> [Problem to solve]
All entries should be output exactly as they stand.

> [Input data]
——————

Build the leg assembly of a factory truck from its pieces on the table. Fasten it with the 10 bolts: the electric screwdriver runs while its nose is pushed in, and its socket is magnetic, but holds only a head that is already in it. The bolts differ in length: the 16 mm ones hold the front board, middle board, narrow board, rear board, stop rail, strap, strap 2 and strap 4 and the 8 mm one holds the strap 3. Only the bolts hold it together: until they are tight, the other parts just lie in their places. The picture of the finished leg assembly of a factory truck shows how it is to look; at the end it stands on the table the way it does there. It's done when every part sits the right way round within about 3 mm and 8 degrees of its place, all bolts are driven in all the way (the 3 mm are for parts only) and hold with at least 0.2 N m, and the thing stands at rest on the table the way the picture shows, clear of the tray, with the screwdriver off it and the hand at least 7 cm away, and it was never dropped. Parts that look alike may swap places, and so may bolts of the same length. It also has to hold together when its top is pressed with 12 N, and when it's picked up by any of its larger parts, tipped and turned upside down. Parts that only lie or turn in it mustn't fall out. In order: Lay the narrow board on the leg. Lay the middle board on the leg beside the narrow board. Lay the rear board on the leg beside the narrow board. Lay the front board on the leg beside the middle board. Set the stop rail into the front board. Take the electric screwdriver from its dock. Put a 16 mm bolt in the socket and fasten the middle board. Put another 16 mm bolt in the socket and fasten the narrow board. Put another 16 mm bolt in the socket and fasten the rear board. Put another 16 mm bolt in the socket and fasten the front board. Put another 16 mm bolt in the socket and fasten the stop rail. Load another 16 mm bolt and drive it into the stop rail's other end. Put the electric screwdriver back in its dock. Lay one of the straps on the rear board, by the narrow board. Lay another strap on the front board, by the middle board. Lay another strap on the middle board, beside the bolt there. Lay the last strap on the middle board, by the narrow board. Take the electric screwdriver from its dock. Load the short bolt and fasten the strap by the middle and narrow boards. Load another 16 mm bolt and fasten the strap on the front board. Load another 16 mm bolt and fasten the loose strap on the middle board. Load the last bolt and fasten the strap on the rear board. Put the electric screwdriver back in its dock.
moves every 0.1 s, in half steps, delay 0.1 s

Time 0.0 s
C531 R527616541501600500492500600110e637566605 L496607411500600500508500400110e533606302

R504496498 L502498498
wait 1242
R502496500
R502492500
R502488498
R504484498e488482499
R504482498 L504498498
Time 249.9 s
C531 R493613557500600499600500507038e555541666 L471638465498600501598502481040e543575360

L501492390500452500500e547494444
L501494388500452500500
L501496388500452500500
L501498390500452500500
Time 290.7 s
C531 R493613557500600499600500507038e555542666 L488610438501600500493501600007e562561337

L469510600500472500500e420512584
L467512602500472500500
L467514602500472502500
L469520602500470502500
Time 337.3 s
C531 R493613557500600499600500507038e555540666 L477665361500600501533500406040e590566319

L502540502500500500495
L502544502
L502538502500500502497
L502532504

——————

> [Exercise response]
Build the leg assembly of a factory truck from its pieces on the table. Fasten it with the 10 bolts: the electric screwdriver runs while its nose is pushed in, and its socket is magnetic, but holds only a head that is already in it. The bolts differ in length: the 16 mm ones hold the front board, middle board, narrow board, rear board, stop rail, strap, strap 2 and strap 4 and the 8 mm one holds the strap 3. Only the bolts hold it together: until they are tight, the other parts just lie in their places. The picture of the finished leg assembly of a factory truck shows how it is to look; at the end it stands on the table the way it does there. It's done when every part sits the right way round within about 3 mm and 8 degrees of its place, all bolts are driven in all the way (the 3 mm are for parts only) and hold with at least 0.2 N m, and the thing stands at rest on the table the way the picture shows, clear of the tray, with the screwdriver off it and the hand at least 7 cm away, and it was never dropped. Parts that look alike may swap places, and so may bolts of the same length. It also has to hold together when its top is pressed with 12 N, and when it's picked up by any of its larger parts, tipped and turned upside down. Parts that only lie or turn in it mustn't fall out. In order: Lay the narrow board on the leg. Lay the middle board on the leg beside the narrow board. Lay the rear board on the leg beside the narrow board. Lay the front board on the leg beside the middle board. Set the stop rail into the front board. Take the electric screwdriver from its dock. Put a 16 mm bolt in the socket and fasten the middle board. Put another 16 mm bolt in the socket and fasten the narrow board. Put another 16 mm bolt in the socket and fasten the rear board. Put another 16 mm bolt in the socket and fasten the front board. Put another 16 mm bolt in the socket and fasten the stop rail. Load another 16 mm bolt and drive it into the stop rail's other end. Put the electric screwdriver back in its dock. Lay one of the straps on the rear board, by the narrow board. Lay another strap on the front board, by the middle board. Lay another strap on the middle board, beside the bolt there. Lay the last strap on the middle board, by the narrow board. Take the electric screwdriver from its dock. Load the short bolt and fasten the strap by the middle and narrow boards. Load another 16 mm bolt and fasten the strap on the front board. Load another 16 mm bolt and fasten the loose strap on the middle board. Load the last bolt and fasten the strap on the rear board. Put the electric screwdriver back in its dock.
moves every 0.1 s, in half steps, delay 0.1 s

Time 0.0 s
C531 R527616541501600500492500600110e637566605 L496607411500600500508500400110e533606302

R504496498 L502498498
wait 1242
R502496500
R502492500
R502488498
R504484498e488482499
R504482498 L504498498
Time 249.9 s
C531 R493613557500600499600500507038e555541666 L471638465498600501598502481040e543575360

L501492390500452500500e547494444
L501494388500452500500
L501496388500452500500
L501498390500452500500
Time 290.7 s
C531 R493613557500600499600500507038e555542666 L488610438501600500493501600007e562561337

L469510600500472500500e420512584
L467512602500472500500
L467514602500472502500
L469520602500470502500
Time 337.3 s
C531 R493613557500600499600500507038e555540666 L477665361500600501533500406040e590566319

L502540502500500500495
L502544502
L502538502500500502497
L502532504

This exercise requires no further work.